Напарник не ответил, делая вид, будто чурочка вдруг стала страшно занятной и поглощает его целиком. Ну, и не надо — я найду, чем себя развлечь. Малой кровью он от меня не отделается! Ишь, удумал, с ума сходить посреди такого-то веселья...
К горлу внезапно подкатил горький ком, целиком состоящий из злости, тревоги и слез. Какой теперь сон? Если Святоша даст слабину, я не смогу дотащить его на себе. Хотя, конечно, попытаюсь. Но лучше всего будет просто выкопать могилу на первом же перекрестке, пока есть силы. Братскую, ага.
Одолеваемая черными мыслями, я принялась искать себе занятие, чтобы дотянуть до утра, раз уж вознамерилась. Святоша, конечно, конечно, уверен, что я все брошу ровно в полночь, как только закончится смена, но...

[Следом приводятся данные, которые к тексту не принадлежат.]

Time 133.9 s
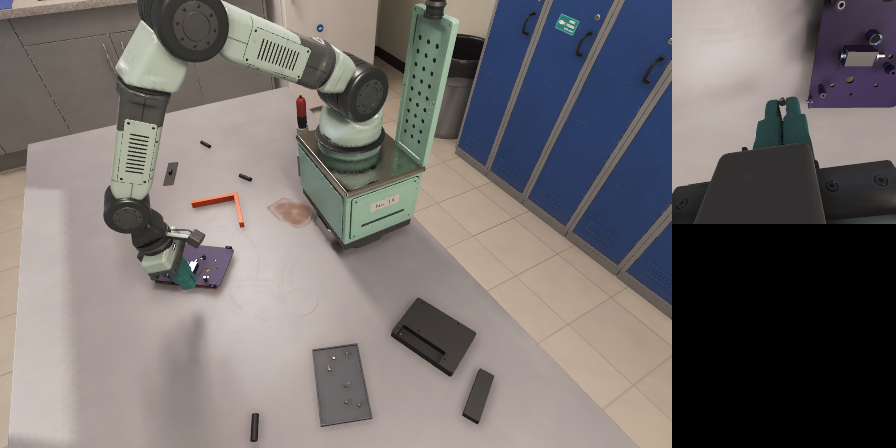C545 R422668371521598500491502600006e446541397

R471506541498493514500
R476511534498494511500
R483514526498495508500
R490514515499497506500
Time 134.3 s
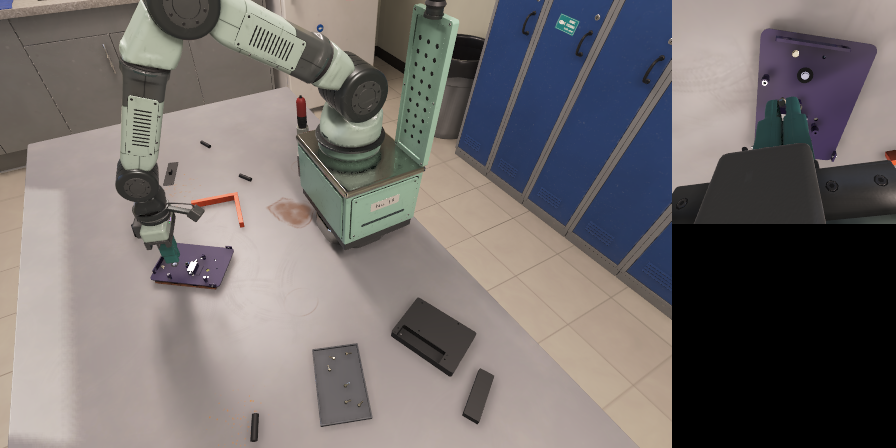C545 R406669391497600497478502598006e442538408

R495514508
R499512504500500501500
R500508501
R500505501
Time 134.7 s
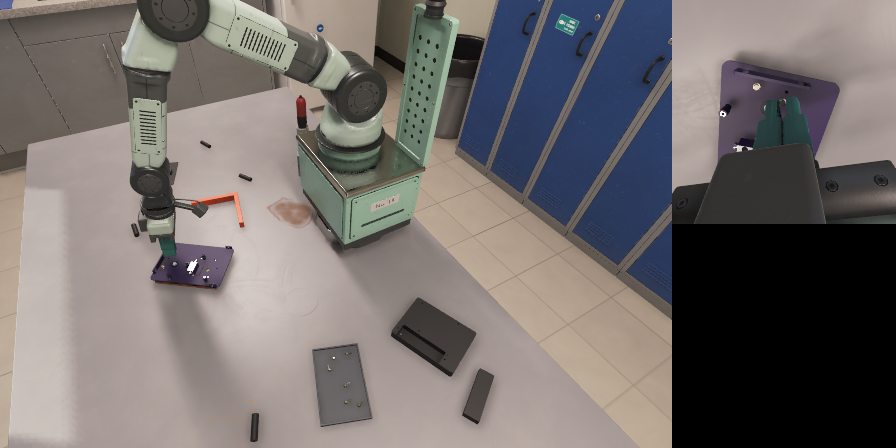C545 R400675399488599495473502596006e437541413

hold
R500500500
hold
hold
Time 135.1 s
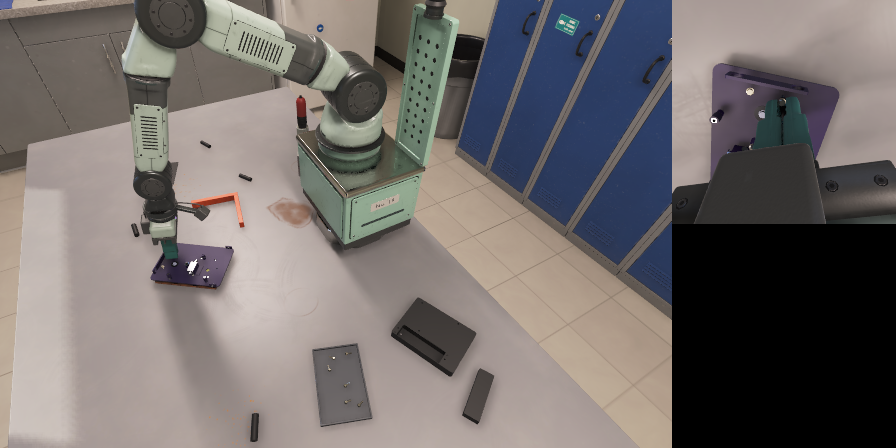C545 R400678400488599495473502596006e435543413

Не сегодня, друг, не сегодня.
Басх продолжал тихо похрапывать, сжавшись в ком под тяжелым стеганым одеялом. Тащить их, конечно, было тяжело, но холодными ночами об этом как-то не жалелось. О, надо же, наш ученый позабыл убрать в сумку томик, которым собирался заняться на привале. Опрометчиво с его стороны, когда рядом ошиваюсь я. И весьма кстати. Что тут у нас?
Нимало не заботясь ни о том, чтобы не разбудить Басха, ни о том, что подумает обо мне Святоша, я протянула руку за книгой. “Лунные Поля”.